I am using bulbs and rexster and am trying to store nodes with unicode properties (see example below). Apparently, creating nodes in the graph works properly as I can see the nodes in the web interface that comes with rexster (Rexster Dog House) but retrieving the same node does not work - all I get is None.

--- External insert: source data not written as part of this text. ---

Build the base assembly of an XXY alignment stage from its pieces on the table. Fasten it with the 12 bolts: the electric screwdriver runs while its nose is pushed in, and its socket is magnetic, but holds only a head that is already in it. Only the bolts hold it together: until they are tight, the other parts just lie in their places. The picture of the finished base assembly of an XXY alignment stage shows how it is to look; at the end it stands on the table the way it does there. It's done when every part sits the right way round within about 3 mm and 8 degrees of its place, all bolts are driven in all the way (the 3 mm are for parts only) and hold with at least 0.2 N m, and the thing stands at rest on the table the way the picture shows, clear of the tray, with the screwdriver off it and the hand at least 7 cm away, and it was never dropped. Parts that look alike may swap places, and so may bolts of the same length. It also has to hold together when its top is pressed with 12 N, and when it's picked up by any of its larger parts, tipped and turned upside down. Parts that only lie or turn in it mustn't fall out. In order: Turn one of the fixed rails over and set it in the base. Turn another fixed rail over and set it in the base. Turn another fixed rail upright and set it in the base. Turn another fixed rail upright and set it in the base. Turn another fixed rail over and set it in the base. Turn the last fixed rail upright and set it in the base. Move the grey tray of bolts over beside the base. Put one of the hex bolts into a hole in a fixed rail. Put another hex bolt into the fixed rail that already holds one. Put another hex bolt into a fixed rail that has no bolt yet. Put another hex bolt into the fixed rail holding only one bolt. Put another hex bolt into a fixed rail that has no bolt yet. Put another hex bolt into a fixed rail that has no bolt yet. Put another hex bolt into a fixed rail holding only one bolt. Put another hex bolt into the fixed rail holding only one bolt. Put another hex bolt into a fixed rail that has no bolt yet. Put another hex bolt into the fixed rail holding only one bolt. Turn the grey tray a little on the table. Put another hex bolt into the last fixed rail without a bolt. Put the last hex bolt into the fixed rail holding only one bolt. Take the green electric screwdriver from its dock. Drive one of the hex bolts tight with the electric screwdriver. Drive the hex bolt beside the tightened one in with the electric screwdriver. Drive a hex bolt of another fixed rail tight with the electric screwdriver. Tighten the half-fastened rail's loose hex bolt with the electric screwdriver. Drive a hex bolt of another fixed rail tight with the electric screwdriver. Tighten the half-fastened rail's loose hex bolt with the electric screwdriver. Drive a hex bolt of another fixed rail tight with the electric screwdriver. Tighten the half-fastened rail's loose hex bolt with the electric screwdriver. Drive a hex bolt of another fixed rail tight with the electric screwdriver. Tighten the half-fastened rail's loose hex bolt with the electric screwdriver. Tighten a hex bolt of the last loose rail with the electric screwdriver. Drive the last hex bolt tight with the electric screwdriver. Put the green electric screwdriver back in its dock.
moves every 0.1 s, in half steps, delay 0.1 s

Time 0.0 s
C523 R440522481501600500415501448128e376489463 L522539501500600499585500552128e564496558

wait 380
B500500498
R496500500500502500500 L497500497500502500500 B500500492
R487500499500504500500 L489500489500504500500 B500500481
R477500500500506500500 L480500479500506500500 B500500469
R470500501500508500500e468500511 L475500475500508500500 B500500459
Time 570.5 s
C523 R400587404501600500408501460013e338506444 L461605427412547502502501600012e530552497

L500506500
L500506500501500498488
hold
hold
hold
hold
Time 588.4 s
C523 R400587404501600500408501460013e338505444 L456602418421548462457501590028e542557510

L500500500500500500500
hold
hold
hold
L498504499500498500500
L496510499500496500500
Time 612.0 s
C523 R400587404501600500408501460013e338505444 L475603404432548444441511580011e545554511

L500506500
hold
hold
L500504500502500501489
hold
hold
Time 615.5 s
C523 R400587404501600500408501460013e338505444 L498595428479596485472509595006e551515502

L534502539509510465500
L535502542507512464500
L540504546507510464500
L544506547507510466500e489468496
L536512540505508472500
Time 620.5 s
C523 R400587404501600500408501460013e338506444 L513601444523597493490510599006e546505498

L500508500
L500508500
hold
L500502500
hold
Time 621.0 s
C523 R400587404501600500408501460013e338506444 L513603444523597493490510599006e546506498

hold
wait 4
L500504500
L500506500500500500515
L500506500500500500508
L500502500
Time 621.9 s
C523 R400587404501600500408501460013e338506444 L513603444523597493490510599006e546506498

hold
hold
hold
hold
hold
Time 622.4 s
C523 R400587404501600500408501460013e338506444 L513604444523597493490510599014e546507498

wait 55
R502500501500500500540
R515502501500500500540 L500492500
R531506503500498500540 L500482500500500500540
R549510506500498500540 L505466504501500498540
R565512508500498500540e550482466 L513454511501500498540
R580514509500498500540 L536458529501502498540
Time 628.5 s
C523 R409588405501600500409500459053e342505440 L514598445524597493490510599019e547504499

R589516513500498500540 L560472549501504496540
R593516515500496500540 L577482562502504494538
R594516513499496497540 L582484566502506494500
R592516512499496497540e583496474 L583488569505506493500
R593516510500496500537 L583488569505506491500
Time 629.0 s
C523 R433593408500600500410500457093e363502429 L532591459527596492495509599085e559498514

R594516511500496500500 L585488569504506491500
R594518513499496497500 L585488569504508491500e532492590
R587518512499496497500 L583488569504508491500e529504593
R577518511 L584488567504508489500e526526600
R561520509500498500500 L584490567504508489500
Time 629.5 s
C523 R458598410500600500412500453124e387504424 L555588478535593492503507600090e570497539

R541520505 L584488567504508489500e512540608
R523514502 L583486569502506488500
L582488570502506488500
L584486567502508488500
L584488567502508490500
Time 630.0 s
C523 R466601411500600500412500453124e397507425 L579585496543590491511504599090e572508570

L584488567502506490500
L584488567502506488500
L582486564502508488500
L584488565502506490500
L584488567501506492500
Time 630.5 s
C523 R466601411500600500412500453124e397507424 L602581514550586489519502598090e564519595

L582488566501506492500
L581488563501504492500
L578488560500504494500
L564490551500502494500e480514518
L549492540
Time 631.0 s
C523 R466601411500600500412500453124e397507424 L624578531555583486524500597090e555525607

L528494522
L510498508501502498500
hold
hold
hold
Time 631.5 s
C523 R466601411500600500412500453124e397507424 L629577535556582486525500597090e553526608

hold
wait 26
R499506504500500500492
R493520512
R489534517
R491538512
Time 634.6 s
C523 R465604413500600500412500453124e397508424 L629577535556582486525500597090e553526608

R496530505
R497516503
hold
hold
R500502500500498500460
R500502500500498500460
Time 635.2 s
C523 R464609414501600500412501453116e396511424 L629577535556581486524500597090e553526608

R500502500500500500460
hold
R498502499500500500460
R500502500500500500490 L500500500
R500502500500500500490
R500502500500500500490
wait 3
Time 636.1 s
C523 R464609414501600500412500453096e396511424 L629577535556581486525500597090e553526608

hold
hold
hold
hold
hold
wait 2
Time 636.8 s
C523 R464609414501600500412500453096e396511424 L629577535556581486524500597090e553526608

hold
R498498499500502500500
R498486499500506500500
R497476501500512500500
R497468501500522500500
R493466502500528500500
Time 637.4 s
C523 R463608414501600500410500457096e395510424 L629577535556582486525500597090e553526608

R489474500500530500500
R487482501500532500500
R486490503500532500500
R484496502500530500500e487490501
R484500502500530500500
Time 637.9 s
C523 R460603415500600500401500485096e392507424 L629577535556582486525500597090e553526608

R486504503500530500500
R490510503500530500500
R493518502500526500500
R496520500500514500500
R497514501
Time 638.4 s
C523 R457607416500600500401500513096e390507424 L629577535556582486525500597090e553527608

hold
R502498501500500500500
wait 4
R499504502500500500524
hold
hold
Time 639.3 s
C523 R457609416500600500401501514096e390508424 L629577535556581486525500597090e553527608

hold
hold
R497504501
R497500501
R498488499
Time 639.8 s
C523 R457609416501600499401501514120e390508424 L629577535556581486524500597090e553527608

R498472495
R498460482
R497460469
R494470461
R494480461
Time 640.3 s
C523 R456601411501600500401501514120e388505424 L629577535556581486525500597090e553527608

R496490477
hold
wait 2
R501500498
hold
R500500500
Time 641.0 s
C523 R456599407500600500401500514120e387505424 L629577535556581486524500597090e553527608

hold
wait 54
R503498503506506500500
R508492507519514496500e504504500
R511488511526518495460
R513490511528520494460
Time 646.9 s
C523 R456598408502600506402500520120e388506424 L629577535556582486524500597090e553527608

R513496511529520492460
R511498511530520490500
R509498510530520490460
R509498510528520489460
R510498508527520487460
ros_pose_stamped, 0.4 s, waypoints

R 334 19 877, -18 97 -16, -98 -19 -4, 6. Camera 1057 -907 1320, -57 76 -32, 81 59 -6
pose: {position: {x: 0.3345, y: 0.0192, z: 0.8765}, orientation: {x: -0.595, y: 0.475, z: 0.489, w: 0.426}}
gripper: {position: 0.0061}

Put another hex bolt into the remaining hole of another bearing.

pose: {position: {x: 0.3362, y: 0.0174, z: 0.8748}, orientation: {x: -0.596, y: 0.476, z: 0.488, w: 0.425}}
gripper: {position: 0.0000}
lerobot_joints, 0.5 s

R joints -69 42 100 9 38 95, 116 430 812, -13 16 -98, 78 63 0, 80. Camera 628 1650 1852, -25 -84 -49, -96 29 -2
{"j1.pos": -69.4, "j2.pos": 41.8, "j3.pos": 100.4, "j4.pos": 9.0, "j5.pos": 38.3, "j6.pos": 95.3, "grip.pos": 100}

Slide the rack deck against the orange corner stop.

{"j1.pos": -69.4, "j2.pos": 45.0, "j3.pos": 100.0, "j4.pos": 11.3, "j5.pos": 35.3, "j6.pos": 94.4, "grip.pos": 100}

Everything works as expected when I create and look for nodes with non-unicode-specific letters in their properties. E.g. in the following example a node with name = u'University of Cambridge' would be retrievable as expected.

Rexster version:

[INFO] Application - Rexster version [2.4.0]

Example code:

# -*- coding: utf-8 -*-


from bulbs.rexster import Graph
from bulbs.model import Node
from bulbs.property import String
from bulbs.config import DEBUG
import bulbs

class University(Node):
    element_type = 'university'
    name = String(nullable=False, indexed=True)


g = Graph()
g.add_proxy('university', University)
g.config.set_logger(DEBUG)

name = u'Université de Montréal'

g.university.create(name=name)

print g.university.index.lookup(name=name)

print bulbs.__version__

Gives the following output on the command line:

POST url: http://localhost:8182/graphs/emptygraph/tp/gremlin
POST body: {"params": {"keys": null, "index_name": "university", "data": {"element_type": "university", "name": "Universit\u00e9 de Montr\u00e9al"}}, "script": "def createIndexedVertex = {\n vertex = g.addVertex()\n index = g.idx(index_name)\n for (entry in data.entrySet()) {\n if (entry.value == null) continue;\n vertex.setProperty(entry.key,entry.value)\n if (keys == null || keys.contains(entry.key))\n\tindex.put(entry.key,String.valueOf(entry.value),vertex)\n }\n return vertex\n }\n def transaction = { final Closure closure ->\n try {\n results = closure();\n g.commit();\n return results; \n } catch (e) {\n g.rollback();\n throw e;\n }\n }\n return transaction(createIndexedVertex);"} GET url: http://localhost:8182/graphs/emptygraph/indices/university?value=Universit%C3%A9+de+Montr%C3%A9al&key=name
GET body: None None 0.3

1

1 Answers

2
votes

Ok, I finally got to the bottom of this.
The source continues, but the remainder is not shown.